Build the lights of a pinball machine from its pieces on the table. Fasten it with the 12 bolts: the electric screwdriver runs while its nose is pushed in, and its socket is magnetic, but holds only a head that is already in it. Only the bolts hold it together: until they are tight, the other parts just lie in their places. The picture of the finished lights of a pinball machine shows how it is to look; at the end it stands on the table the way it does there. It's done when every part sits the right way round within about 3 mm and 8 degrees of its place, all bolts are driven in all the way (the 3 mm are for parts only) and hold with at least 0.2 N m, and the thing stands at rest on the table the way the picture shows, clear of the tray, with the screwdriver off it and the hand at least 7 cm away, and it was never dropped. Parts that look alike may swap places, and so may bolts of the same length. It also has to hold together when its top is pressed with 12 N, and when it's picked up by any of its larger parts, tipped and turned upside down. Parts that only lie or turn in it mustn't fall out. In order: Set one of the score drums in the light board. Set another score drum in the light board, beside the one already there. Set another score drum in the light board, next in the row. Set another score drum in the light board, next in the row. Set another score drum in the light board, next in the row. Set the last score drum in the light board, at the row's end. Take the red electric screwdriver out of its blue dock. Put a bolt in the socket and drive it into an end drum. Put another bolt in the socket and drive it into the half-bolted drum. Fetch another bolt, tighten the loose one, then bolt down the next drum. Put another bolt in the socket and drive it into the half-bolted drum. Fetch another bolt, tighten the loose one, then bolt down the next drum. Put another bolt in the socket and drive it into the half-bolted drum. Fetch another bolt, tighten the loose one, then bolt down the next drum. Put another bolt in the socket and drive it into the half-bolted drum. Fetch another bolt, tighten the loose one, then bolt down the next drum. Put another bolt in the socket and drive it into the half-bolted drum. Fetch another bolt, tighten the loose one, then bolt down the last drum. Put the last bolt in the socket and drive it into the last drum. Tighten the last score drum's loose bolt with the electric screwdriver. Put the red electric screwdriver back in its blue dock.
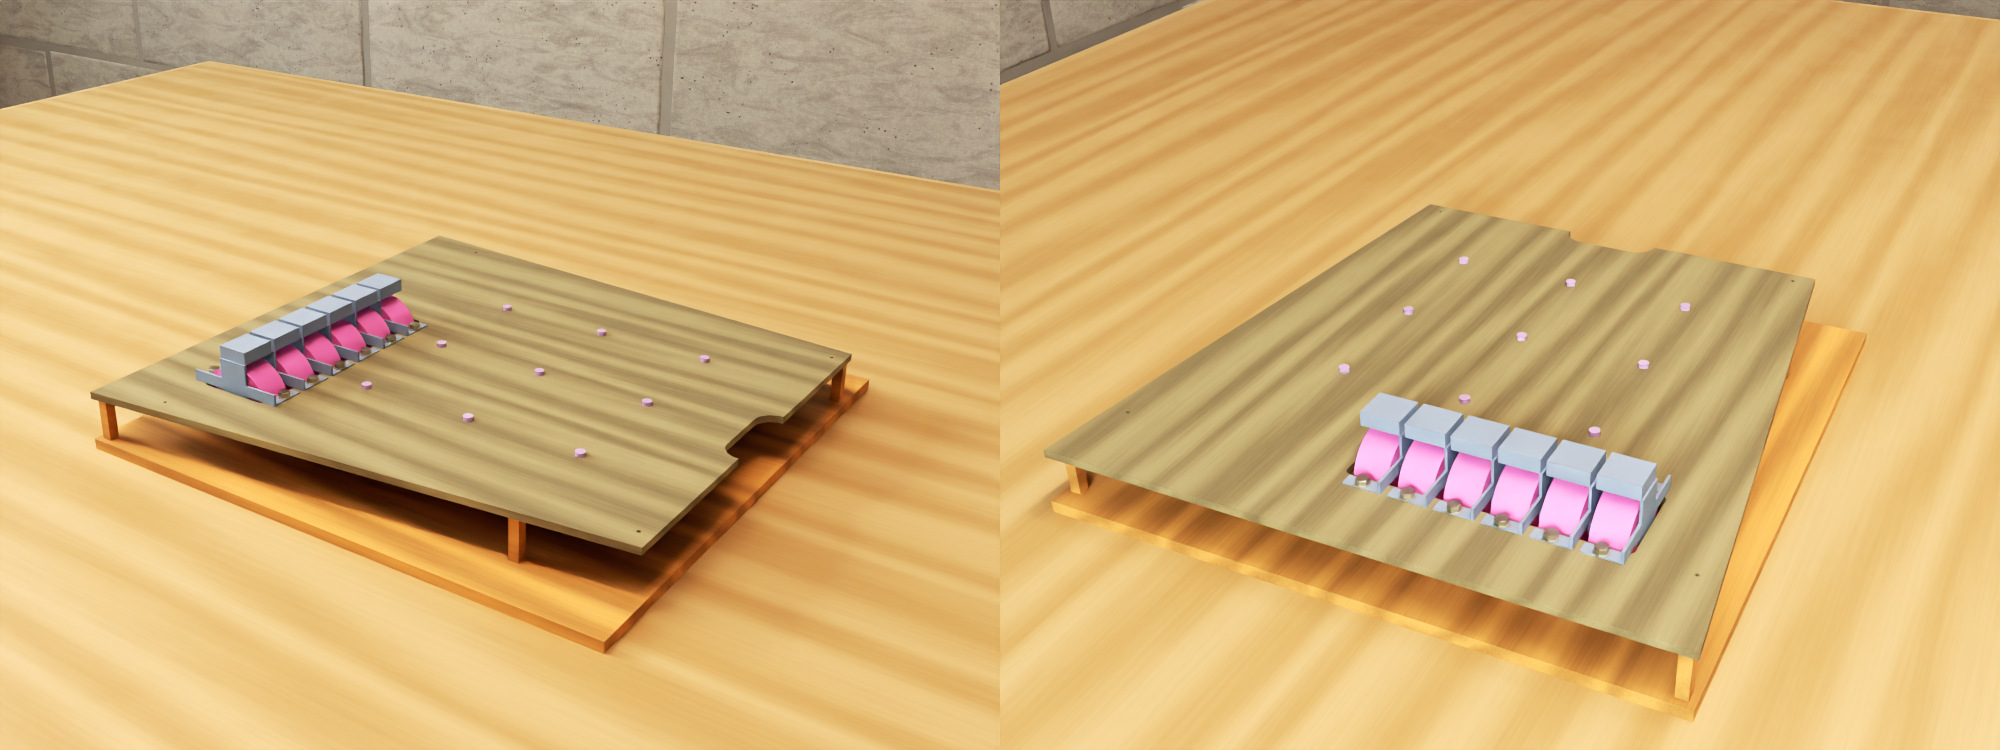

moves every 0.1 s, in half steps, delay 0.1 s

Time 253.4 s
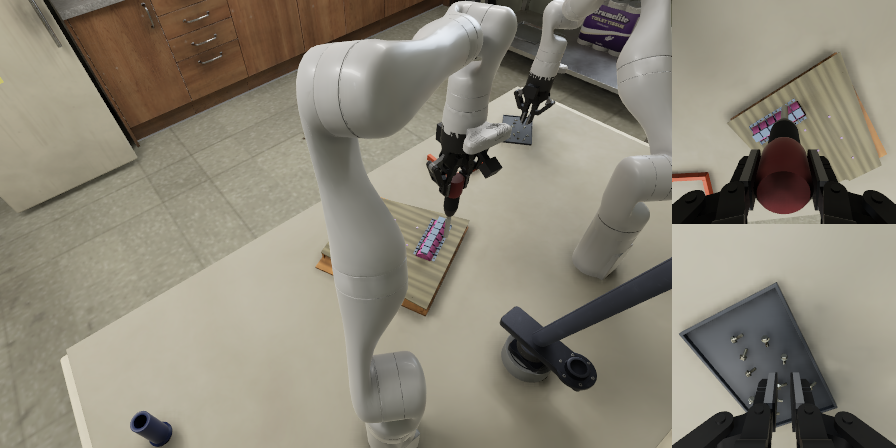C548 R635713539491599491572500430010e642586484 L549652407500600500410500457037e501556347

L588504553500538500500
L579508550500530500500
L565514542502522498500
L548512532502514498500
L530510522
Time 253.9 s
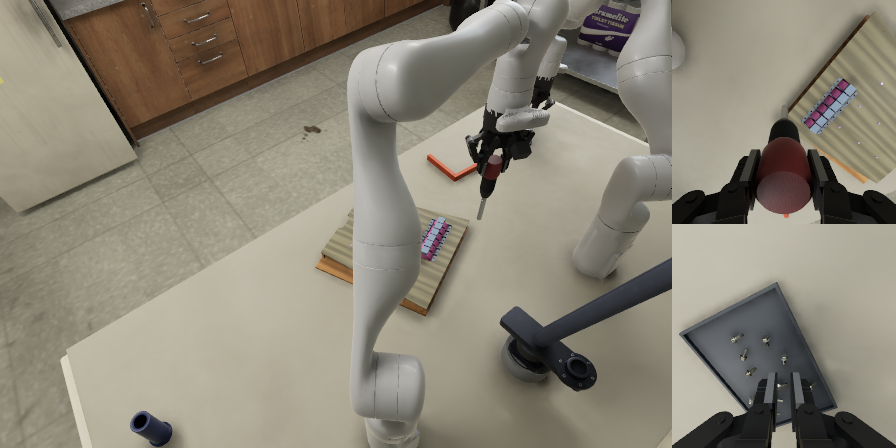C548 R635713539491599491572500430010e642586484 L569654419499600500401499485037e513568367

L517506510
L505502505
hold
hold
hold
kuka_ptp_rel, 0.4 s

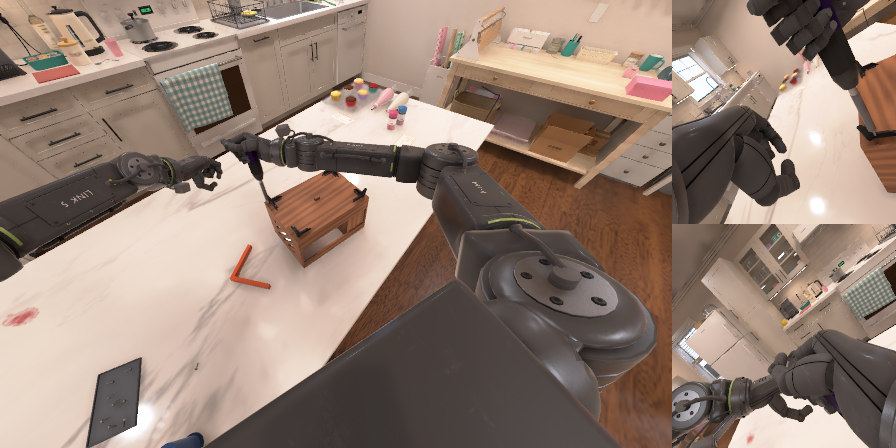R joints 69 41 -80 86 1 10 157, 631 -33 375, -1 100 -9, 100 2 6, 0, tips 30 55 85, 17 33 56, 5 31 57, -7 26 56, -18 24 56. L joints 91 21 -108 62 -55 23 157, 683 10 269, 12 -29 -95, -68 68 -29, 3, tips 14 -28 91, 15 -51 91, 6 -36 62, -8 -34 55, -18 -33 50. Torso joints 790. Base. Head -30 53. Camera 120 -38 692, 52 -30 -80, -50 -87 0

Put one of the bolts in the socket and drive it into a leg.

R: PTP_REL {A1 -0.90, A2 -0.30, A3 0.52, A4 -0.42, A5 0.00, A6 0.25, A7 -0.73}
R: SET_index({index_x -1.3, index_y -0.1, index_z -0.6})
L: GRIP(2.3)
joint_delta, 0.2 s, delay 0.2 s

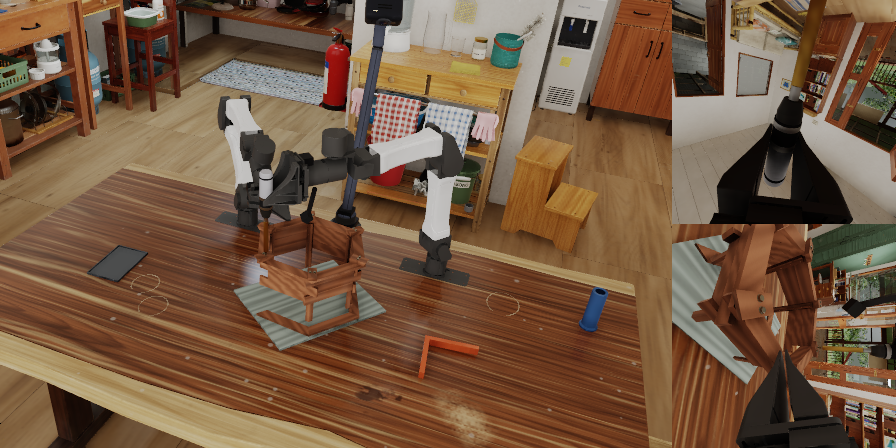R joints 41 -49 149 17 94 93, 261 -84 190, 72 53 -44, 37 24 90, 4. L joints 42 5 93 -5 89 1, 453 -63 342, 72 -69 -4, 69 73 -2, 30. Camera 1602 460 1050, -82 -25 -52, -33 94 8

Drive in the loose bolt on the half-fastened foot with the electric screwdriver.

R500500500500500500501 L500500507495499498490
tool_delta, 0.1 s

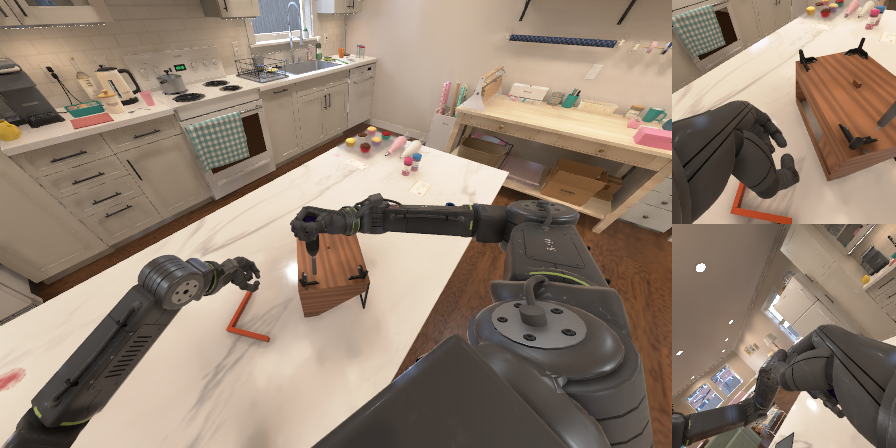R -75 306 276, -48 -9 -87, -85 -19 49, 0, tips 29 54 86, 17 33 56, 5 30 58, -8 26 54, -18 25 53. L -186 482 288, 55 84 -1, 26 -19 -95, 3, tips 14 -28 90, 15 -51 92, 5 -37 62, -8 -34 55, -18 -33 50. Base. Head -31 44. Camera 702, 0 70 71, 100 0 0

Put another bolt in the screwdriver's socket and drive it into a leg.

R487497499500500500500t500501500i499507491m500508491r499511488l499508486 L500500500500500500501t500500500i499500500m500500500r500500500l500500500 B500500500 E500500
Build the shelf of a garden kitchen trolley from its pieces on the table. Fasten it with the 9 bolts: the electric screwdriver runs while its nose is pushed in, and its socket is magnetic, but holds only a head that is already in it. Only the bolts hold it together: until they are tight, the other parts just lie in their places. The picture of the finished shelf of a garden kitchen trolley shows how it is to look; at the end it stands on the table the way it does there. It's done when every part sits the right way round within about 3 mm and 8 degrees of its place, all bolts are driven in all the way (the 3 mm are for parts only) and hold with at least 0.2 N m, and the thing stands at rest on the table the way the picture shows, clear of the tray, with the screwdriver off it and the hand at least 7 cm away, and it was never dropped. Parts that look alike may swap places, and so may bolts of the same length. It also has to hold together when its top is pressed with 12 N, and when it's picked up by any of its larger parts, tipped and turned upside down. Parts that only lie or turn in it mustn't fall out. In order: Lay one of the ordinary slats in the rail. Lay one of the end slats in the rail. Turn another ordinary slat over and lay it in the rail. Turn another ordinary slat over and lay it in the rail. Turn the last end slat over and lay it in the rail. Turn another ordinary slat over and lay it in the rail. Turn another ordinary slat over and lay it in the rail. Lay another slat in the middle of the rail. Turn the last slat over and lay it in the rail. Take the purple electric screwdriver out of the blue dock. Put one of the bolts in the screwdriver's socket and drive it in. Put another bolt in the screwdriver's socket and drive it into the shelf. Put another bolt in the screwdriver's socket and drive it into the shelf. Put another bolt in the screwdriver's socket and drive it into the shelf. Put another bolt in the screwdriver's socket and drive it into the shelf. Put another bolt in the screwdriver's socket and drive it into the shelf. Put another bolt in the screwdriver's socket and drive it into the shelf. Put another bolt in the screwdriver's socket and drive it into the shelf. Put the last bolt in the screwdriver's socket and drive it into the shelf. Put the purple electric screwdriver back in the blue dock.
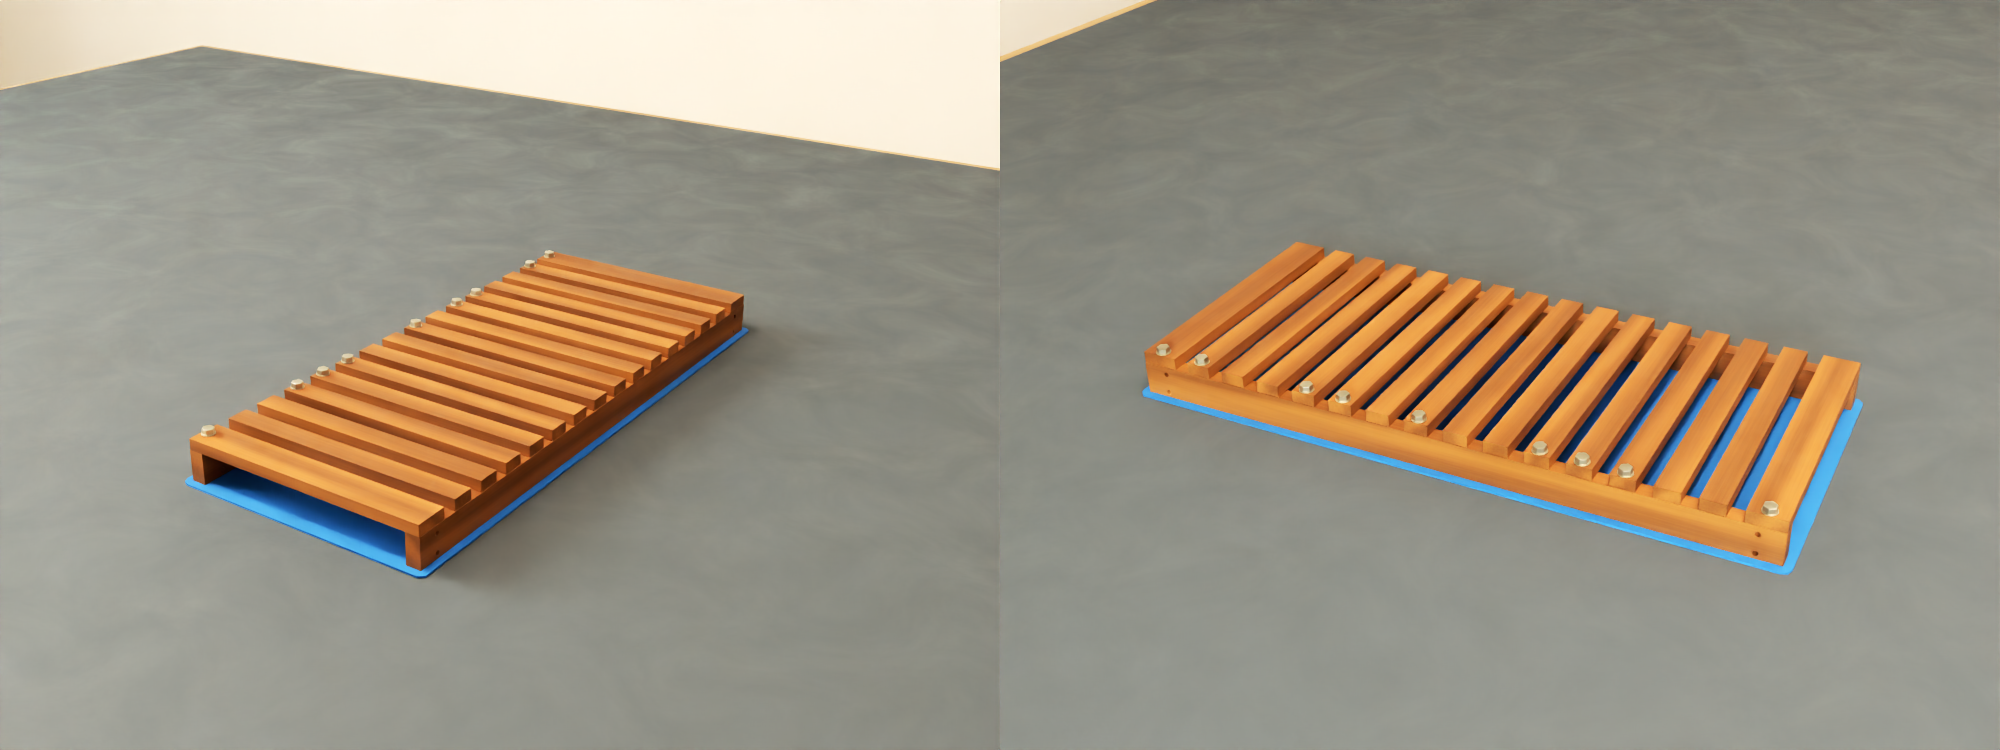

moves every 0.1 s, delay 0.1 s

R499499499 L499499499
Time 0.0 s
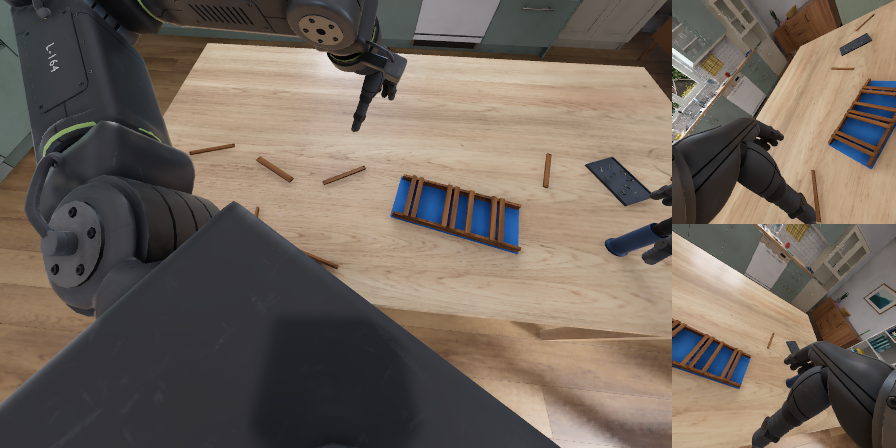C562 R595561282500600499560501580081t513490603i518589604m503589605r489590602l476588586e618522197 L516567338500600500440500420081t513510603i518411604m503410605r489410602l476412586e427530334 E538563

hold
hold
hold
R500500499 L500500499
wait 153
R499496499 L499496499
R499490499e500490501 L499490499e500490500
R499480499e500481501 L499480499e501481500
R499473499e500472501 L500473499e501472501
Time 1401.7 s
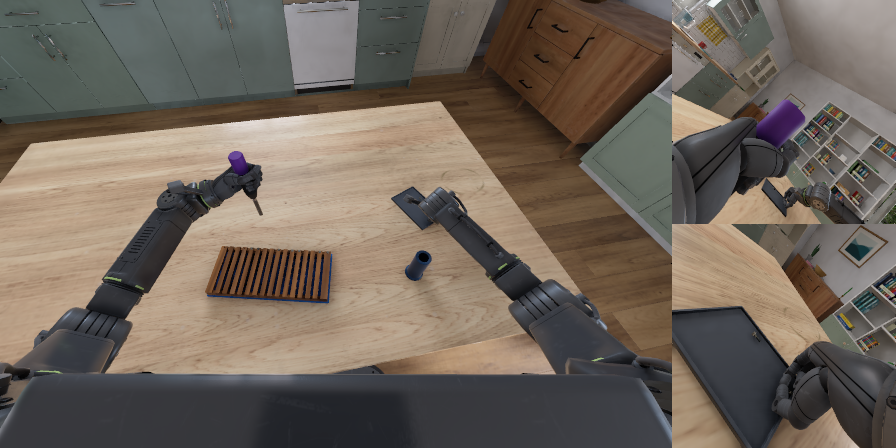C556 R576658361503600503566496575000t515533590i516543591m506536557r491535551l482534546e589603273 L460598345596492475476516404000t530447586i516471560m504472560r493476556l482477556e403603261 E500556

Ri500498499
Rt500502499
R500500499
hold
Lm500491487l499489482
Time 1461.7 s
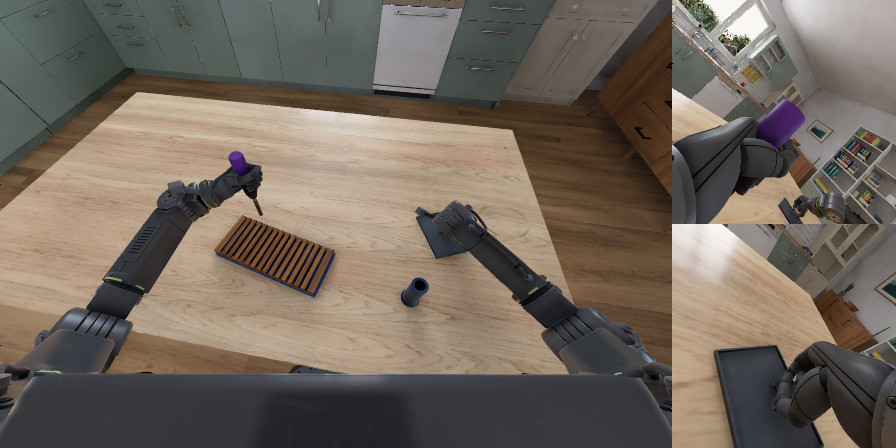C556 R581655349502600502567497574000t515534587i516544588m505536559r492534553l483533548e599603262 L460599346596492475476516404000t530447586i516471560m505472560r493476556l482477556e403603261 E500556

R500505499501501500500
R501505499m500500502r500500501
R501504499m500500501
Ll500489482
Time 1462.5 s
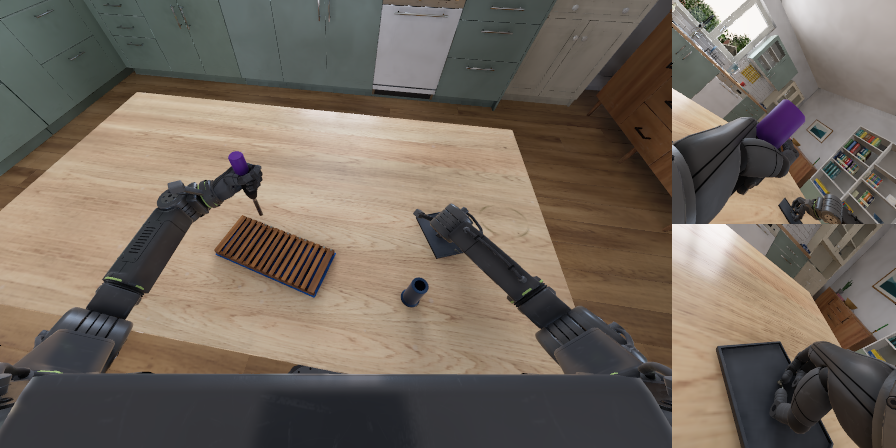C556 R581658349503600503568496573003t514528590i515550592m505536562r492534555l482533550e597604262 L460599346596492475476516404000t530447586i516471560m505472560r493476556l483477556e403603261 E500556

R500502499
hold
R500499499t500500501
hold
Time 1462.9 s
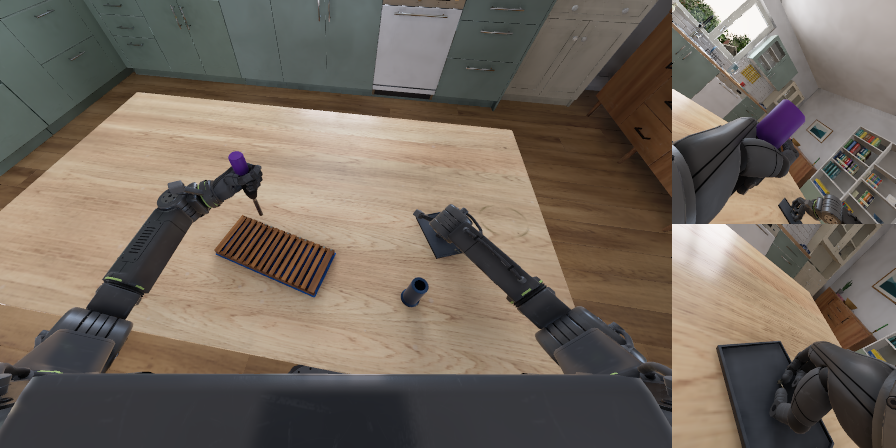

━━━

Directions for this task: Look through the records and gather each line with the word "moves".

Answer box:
moves every 0.1 s, in half steps, delay 0.1 s
moves every 0.1 s, delay 0.1 s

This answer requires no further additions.